Thanks for your thoughts and most of all
Thanks to the universe that showed me the way forward and provided a very clear and easy path, despite the many ups and downs and many on the gay scene whose mission in life is to destroy. Thanks for this incredible ' out and proud' life I have enjoyed since 'coming out' at 15 years of age.
Thanks for keeping me HIV Negative.
Thanks for keeping me - almost - kind of - sane - although that would be debateable.
Thanks for the tools that enabled me to make a living on my own and with little help from anyone but the universe and big thanks to Owen for the decades of emotional and sometimes financial support.
And I give a ton of thanks to myself - as why the fuck not - as I have winged it for 67 years and made it up as I went along and - somehow - I have always risen to the surface and smelled of roses. I have been guided by a force unseen and that energy has served me very well and as always, I give thanks.
Some of the workshops on the current Diary of Events for next year, may change or be withdrawn in the next few weeks as I adapt my life and my business to be - as always - in sync with what I am able - and willing - to do, and as I am looking for easier weekends with less training workshops, I hope you will like our way forward and will share some ideas and comments at any time.
Hamilton Hall has always offered more workshops, seminars, get togethers and events than any other gay venue we know of ANYWHERE - and with most being ' in house facilitated' - you know who we are and who it is working so hard and it becomes more like a family than strangers.

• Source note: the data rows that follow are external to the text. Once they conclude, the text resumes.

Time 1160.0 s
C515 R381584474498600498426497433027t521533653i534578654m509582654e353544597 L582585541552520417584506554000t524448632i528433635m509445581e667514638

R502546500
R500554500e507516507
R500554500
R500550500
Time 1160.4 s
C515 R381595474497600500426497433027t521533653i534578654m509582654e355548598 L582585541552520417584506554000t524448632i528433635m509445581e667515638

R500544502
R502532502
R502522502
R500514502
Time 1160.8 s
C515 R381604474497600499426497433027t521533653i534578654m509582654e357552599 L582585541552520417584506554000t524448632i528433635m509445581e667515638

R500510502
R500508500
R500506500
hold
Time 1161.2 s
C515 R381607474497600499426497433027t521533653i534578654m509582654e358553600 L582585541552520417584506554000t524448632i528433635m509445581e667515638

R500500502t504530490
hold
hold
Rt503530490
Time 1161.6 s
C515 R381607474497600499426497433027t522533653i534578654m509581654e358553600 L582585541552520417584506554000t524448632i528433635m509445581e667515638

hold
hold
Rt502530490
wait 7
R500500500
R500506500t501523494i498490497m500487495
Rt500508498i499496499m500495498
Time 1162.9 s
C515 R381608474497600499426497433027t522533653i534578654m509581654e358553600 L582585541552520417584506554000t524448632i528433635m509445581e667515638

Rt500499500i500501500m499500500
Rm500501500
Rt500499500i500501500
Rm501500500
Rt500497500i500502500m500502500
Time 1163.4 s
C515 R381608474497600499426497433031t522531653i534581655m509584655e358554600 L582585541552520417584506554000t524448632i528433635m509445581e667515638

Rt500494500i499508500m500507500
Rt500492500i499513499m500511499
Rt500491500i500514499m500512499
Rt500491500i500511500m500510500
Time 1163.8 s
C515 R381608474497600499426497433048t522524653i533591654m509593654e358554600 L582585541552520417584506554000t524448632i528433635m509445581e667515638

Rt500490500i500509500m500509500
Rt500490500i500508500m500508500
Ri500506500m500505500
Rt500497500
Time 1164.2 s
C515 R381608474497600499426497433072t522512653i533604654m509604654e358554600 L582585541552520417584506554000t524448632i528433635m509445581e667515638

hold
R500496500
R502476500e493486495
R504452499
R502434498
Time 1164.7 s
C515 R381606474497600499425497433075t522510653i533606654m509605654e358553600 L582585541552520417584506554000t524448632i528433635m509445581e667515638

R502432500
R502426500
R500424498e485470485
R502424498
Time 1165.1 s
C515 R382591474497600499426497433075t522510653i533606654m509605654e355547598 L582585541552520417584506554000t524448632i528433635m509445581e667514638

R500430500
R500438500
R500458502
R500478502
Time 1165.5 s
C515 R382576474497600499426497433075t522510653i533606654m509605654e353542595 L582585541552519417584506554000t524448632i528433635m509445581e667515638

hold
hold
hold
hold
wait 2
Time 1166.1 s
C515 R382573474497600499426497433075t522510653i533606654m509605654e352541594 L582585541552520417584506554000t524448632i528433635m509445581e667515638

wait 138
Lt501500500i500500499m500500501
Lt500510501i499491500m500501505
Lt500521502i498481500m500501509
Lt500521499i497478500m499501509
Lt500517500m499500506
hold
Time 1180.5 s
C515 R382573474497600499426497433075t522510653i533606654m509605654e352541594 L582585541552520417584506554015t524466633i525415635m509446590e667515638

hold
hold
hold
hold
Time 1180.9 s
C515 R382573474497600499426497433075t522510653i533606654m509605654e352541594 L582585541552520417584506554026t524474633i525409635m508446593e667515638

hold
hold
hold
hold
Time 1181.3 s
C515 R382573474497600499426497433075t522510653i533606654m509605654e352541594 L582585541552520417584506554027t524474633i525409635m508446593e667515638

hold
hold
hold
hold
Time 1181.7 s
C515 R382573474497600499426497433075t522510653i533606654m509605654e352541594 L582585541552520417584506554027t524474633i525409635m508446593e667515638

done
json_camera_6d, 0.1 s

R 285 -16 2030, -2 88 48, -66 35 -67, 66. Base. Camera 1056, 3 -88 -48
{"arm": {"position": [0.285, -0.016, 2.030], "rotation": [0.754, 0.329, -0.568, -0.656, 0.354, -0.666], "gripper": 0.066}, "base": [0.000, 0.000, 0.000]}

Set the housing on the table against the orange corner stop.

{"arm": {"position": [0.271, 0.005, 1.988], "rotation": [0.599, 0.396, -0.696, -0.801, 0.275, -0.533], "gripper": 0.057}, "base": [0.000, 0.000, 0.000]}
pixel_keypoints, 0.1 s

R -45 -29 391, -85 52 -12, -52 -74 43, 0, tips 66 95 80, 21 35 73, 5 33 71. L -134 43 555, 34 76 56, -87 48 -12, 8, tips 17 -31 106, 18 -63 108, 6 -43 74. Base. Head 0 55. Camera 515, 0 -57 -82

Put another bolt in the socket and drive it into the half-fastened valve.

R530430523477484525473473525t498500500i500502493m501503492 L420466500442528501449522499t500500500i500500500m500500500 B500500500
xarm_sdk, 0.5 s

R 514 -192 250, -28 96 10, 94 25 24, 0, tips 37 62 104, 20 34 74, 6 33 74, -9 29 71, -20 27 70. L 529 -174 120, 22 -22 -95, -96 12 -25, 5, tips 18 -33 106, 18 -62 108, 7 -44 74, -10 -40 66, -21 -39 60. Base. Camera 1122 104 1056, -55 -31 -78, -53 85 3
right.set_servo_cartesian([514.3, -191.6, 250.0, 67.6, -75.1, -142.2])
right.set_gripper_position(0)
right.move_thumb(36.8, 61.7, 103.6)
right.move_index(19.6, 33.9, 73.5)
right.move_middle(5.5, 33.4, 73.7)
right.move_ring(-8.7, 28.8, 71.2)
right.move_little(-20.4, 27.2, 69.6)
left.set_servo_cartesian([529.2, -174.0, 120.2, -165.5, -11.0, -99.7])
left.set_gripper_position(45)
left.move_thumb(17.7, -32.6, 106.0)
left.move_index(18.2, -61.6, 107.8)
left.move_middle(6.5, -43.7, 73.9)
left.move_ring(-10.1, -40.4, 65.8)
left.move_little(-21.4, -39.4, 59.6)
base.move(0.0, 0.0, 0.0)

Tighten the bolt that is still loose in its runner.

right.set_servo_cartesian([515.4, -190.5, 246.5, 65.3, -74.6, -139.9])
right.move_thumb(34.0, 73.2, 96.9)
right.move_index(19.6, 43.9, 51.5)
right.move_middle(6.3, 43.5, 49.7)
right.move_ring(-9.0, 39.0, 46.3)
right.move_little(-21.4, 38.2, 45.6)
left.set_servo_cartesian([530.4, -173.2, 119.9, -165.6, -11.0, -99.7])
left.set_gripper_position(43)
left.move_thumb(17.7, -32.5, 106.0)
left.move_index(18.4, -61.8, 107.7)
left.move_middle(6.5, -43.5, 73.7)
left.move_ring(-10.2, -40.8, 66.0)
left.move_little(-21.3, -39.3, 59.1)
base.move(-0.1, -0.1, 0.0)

Naturally is you wished to offer your own workshop - we are always here to host as a residential space for you at very reasonable prices.
Hamilton Hall has become a major part in many mens lives. It has become an integral part of gay culture and thousands of lives have been changed for the better - and this all started with an idea, a thought, and me speaking up and voicing what I wanted to do and after much heartache and a long and sometimes painful road, I did it - and to quote the song.
I HAVE ALWAYS DONE IT - MY WAY -
and those who resent - those who are jealous and those who envy - get off your fat ass and do it - work the long hours, invest your life savings - work 18 hours a day 7 days a week, do it - get you act together and do it for your self and do not always rely on others all the time. Get off your fat ass and lift your thoughts and your deeds to the better good you know you have to offer - and do it.
I couldn't have done this without you.
I have learned and I have grown wiser.
I have listened and I have observed.
I have been one with you and someone separate at the same time.
I have paid attention and I have given of my mind, my body and my soul to a community sorely lacking any soul and that is in need of some inner growth - and Hamilton Hall has - with your help - proved itself to be a leading light on that journey and shall continue into the future, as long as I am able and willing.